Our partnership with hundreds of labs over multiple years granted us troves of data with which we could piece together the unique electrical patterns of various assets during use.
Flash forward, and today’s Element-U device can provide users with the relative power draw for a particular asset, detect changes in the power draw, determine asset utilization, and potentially predict failure. But getting there was no short leap.
Drawing data without risking ruin
The approach Elemental Machines takes to elevating usage data is a strategic one. While competing solutions evaluate usage data in various ways, our approach was taken with sample integrity in mind.
One competing usage sensor manufacturer on the market claims to be the “only enterprise-grade IoT solution that connects thousands of unconnected electrical assets” (cough, cough). Yet, the solution they offer comes in the form of a smart plug that sits between an electrical outlet and the plug on a piece of equipment to detect its electrical current. Such a solution has clear benefits, most notably the flexibility to use it with any object powered by a traditional plug. Yet the smart plug introduces a new potential point of failure in the lab. What if the plug itself fails? What if the presence of a plug requires a tightly tailored layout of a lab to be altered?
Lab equipment is manufactured meticulously and built to sustain years of research. Their procurement is expensive for a reason. The electrical components in a lab freezer are a far cry from their consumer counterparts, and the manufacturers know it.
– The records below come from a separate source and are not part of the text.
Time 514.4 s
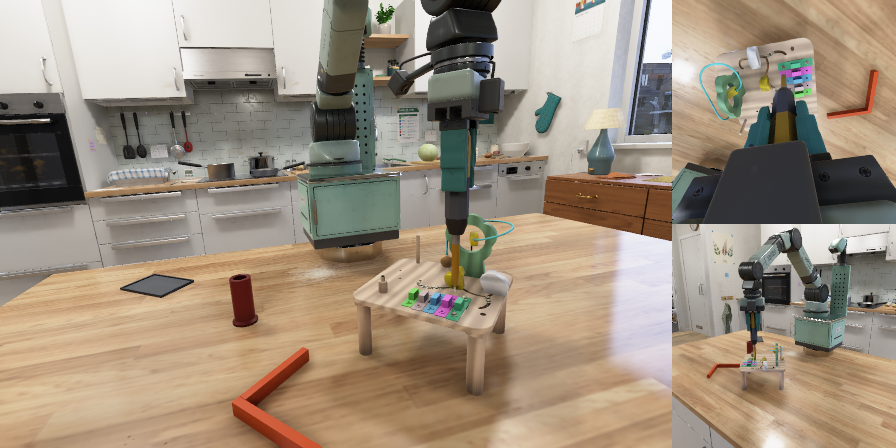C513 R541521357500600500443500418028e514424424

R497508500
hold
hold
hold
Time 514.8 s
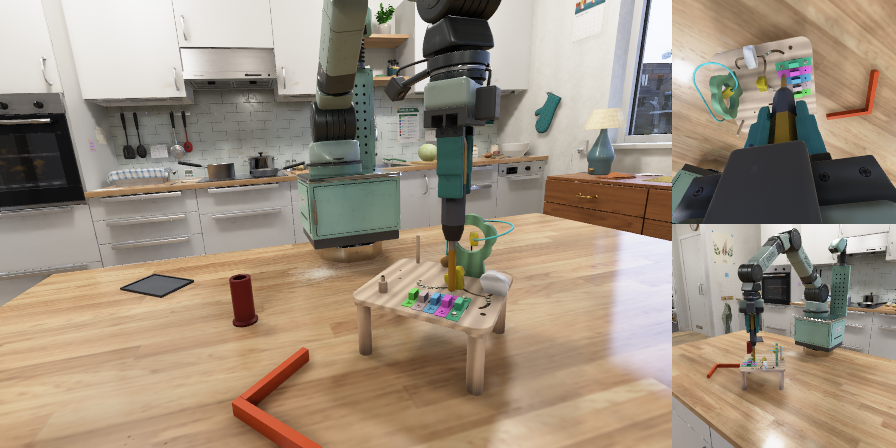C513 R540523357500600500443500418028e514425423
That’s why in some cases, introducing an intermediary between the power cord and outlet can even void a manufacturer’s warranty.
Sample integrity is why our Usage Solution hugs the power cord itself, monitoring the flow of the electrical current without requiring invasive in-line intervention or adding a potential point of failure to the flow of electricity powering essential equipment.
By requiring little more than a power cord and model number, our Usage Solution is similarly able to draw data from virtually any object with a power cord. But dissimilarly, our sensor won’t void a manufacturer’s warranty or ruin your research. The proof is in the pudding, or at least in the graphs below which demonstrate that the Element-U is able to detect the same signals as smart plugs – with the added benefit of being noninvasive.
Graphic 1. Time series data demonstrating that an Element-U device is able to detect a change in equipment usage, validated by confirmatory temperature data collected from an Element-T device.
Despite what you may have heard, not all usage solutions are alike.
A living and breathing model
Alas, the innovation doesn’t stop there. Once the data is gathered, the Element-U sends its findings to the cloud in real time, where unsupervised machine learning is employed to turn that data into actionable information.
As more data is collected, the model updates what it considers to be on, off, or idle for a given device based on an intuitive understanding of usage behavior. Each asset has a unique fingerprint that needs to be extracted. Unsupervised learning identifies these signatures and allows the model to tune into these events.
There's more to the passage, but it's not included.